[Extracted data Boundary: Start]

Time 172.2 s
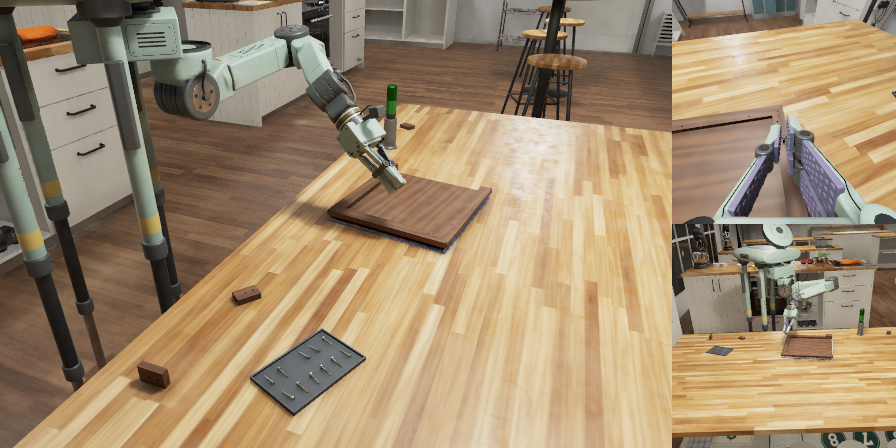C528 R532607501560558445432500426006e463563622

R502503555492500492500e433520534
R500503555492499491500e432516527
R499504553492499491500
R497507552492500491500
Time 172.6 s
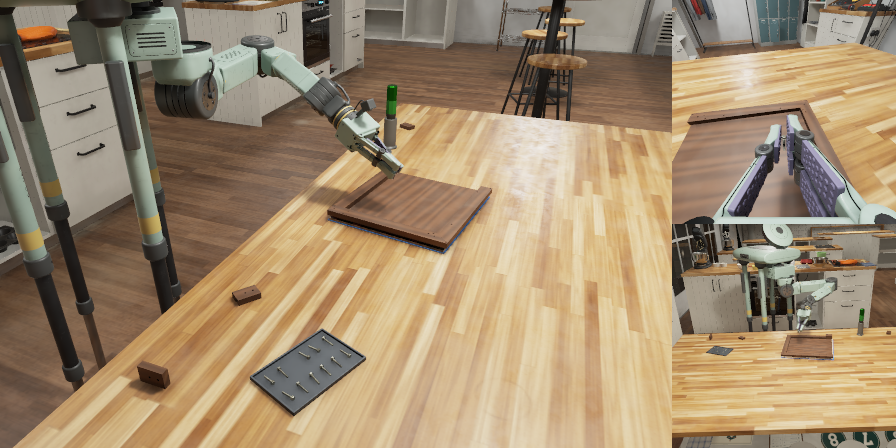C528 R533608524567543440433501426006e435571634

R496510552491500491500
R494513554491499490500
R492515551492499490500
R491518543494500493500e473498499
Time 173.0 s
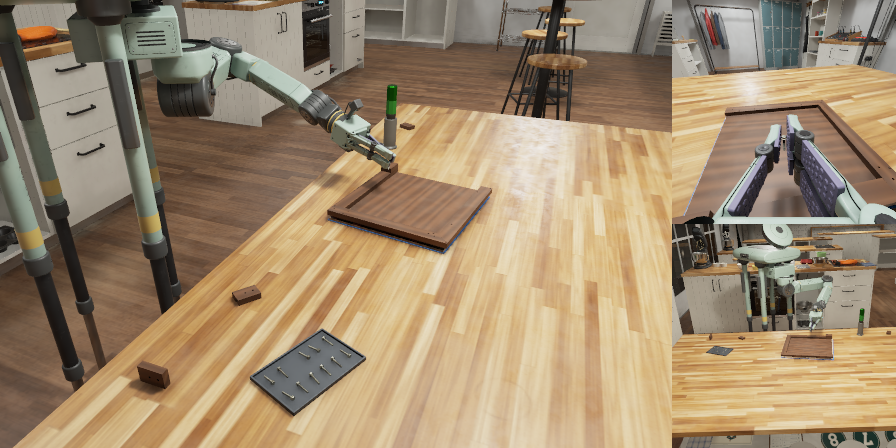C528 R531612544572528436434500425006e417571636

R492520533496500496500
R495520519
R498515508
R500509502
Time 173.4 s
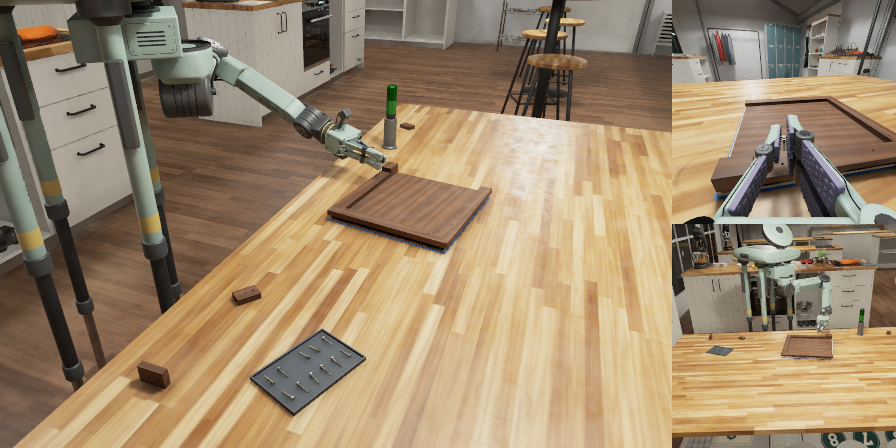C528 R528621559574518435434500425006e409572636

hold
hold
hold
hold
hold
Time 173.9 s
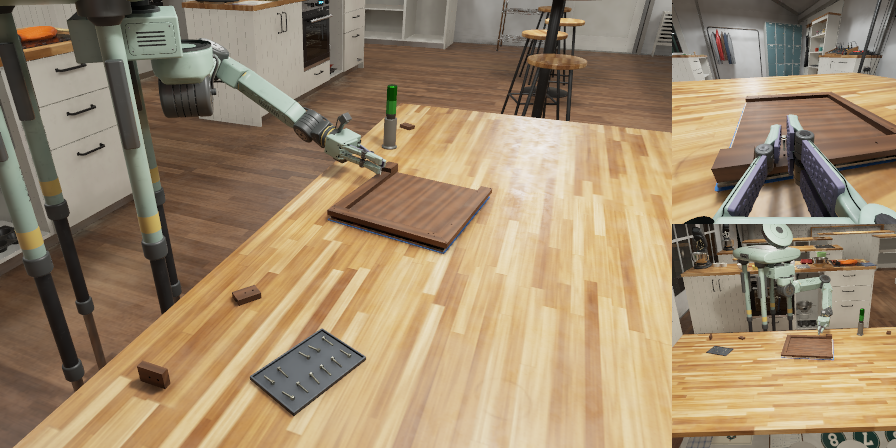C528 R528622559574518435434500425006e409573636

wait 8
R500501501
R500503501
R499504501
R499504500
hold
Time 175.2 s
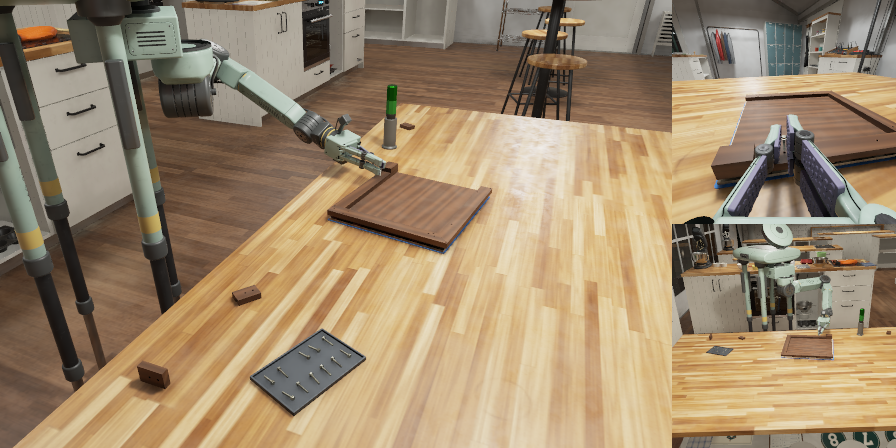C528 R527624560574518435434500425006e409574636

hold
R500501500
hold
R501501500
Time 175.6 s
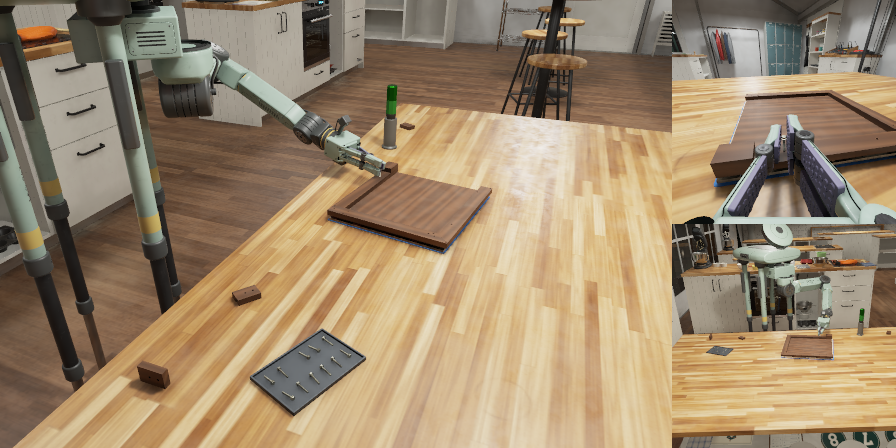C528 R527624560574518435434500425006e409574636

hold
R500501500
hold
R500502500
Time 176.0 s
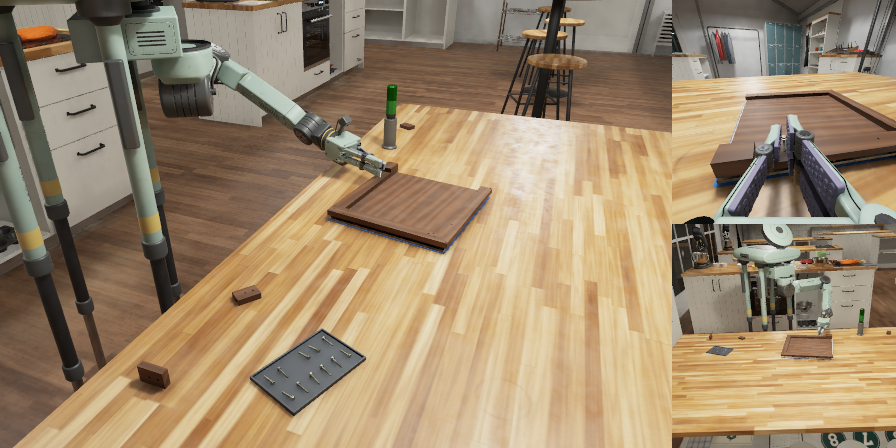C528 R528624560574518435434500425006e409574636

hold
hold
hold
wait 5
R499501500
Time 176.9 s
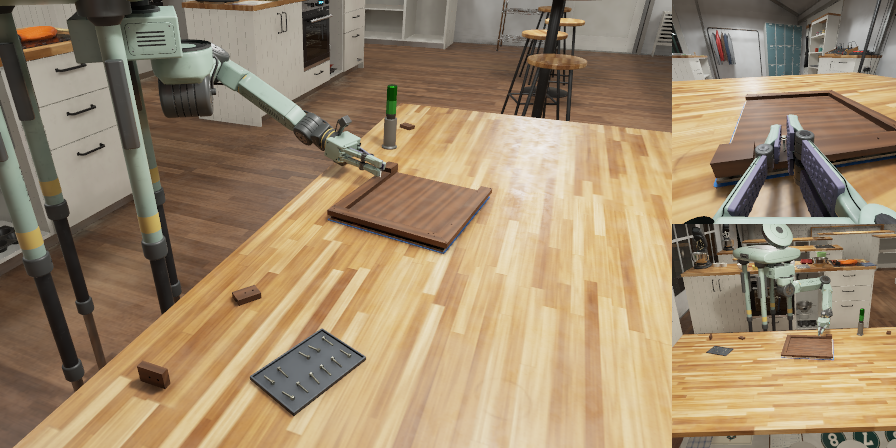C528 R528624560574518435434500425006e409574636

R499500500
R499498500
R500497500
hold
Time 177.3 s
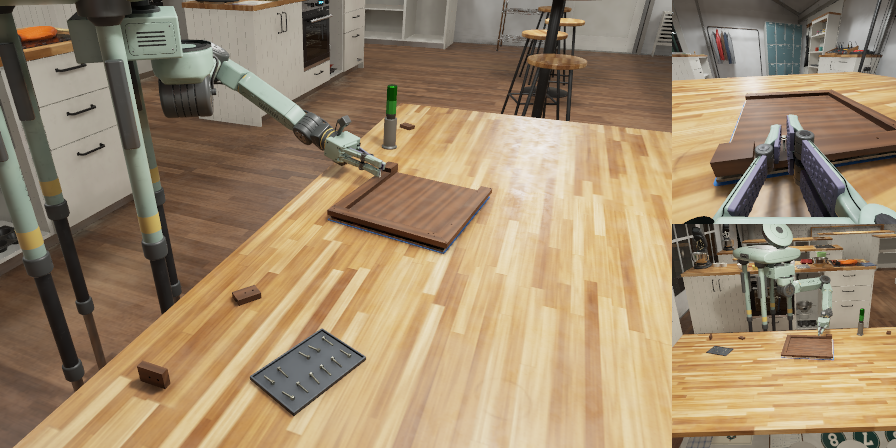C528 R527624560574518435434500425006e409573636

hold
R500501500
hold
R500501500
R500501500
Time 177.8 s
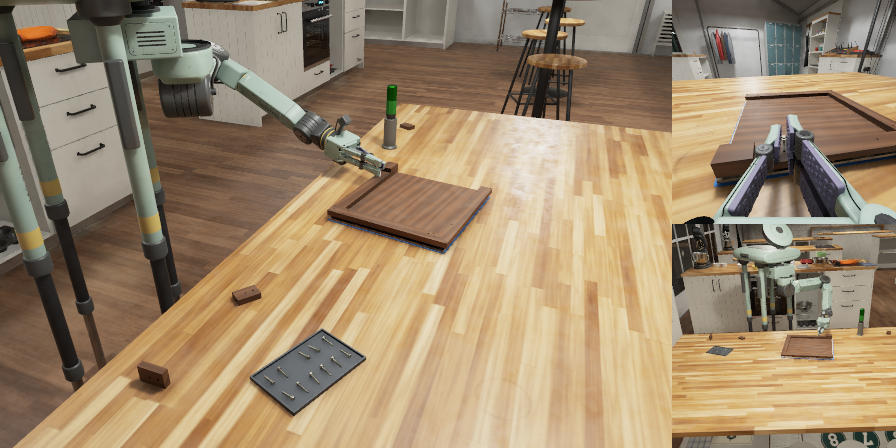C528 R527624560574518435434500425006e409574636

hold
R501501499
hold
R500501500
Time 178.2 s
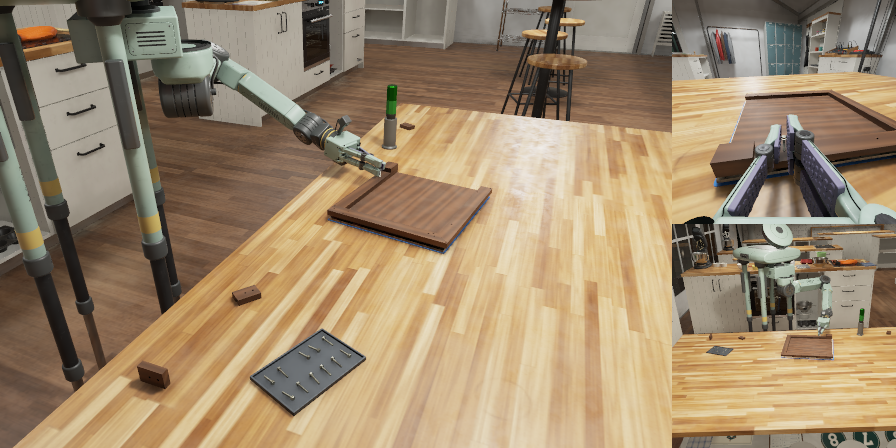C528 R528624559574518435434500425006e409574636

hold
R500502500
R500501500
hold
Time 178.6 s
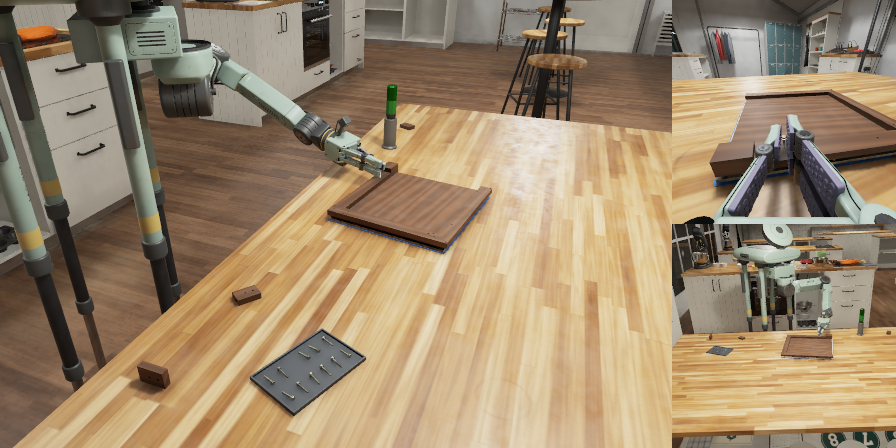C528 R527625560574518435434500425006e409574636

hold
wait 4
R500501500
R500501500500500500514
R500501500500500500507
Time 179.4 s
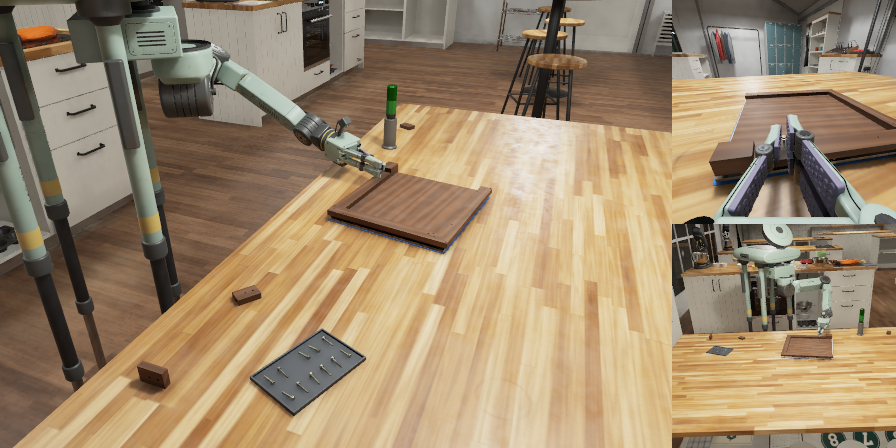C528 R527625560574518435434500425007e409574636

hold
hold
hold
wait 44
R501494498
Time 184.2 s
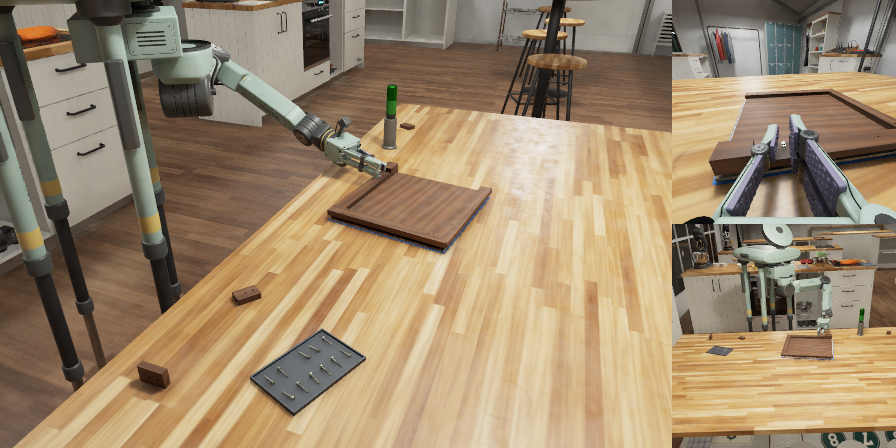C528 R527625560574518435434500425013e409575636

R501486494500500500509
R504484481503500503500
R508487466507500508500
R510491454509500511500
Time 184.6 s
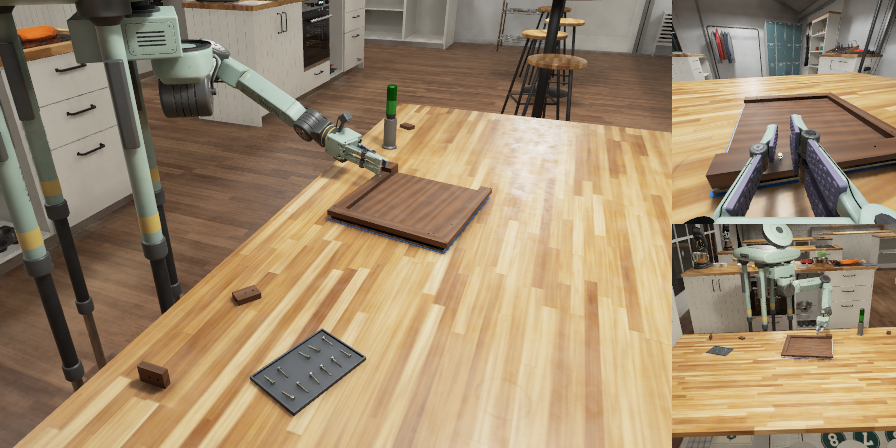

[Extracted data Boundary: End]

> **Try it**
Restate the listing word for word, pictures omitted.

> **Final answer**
Time 172.2 s
C528 R532607501560558445432500426006e463563622

R502503555492500492500e433520534
R500503555492499491500e432516527
R499504553492499491500
R497507552492500491500
Time 172.6 s
C528 R533608524567543440433501426006e435571634

R496510552491500491500
R494513554491499490500
R492515551492499490500
R491518543494500493500e473498499
Time 173.0 s
C528 R531612544572528436434500425006e417571636

R492520533496500496500
R495520519
R498515508
R500509502
Time 173.4 s
C528 R528621559574518435434500425006e409572636

hold
hold
hold
hold
hold
Time 173.9 s
C528 R528622559574518435434500425006e409573636

wait 8
R500501501
R500503501
R499504501
R499504500
hold
Time 175.2 s
C528 R527624560574518435434500425006e409574636

hold
R500501500
hold
R501501500
Time 175.6 s
C528 R527624560574518435434500425006e409574636

hold
R500501500
hold
R500502500
Time 176.0 s
C528 R528624560574518435434500425006e409574636

hold
hold
hold
wait 5
R499501500
Time 176.9 s
C528 R528624560574518435434500425006e409574636

R499500500
R499498500
R500497500
hold
Time 177.3 s
C528 R527624560574518435434500425006e409573636

hold
R500501500
hold
R500501500
R500501500
Time 177.8 s
C528 R527624560574518435434500425006e409574636

hold
R501501499
hold
R500501500
Time 178.2 s
C528 R528624559574518435434500425006e409574636

hold
R500502500
R500501500
hold
Time 178.6 s
C528 R527625560574518435434500425006e409574636

hold
wait 4
R500501500
R500501500500500500514
R500501500500500500507
Time 179.4 s
C528 R527625560574518435434500425007e409574636

hold
hold
hold
wait 44
R501494498
Time 184.2 s
C528 R527625560574518435434500425013e409575636

R501486494500500500509
R504484481503500503500
R508487466507500508500
R510491454509500511500
Time 184.6 s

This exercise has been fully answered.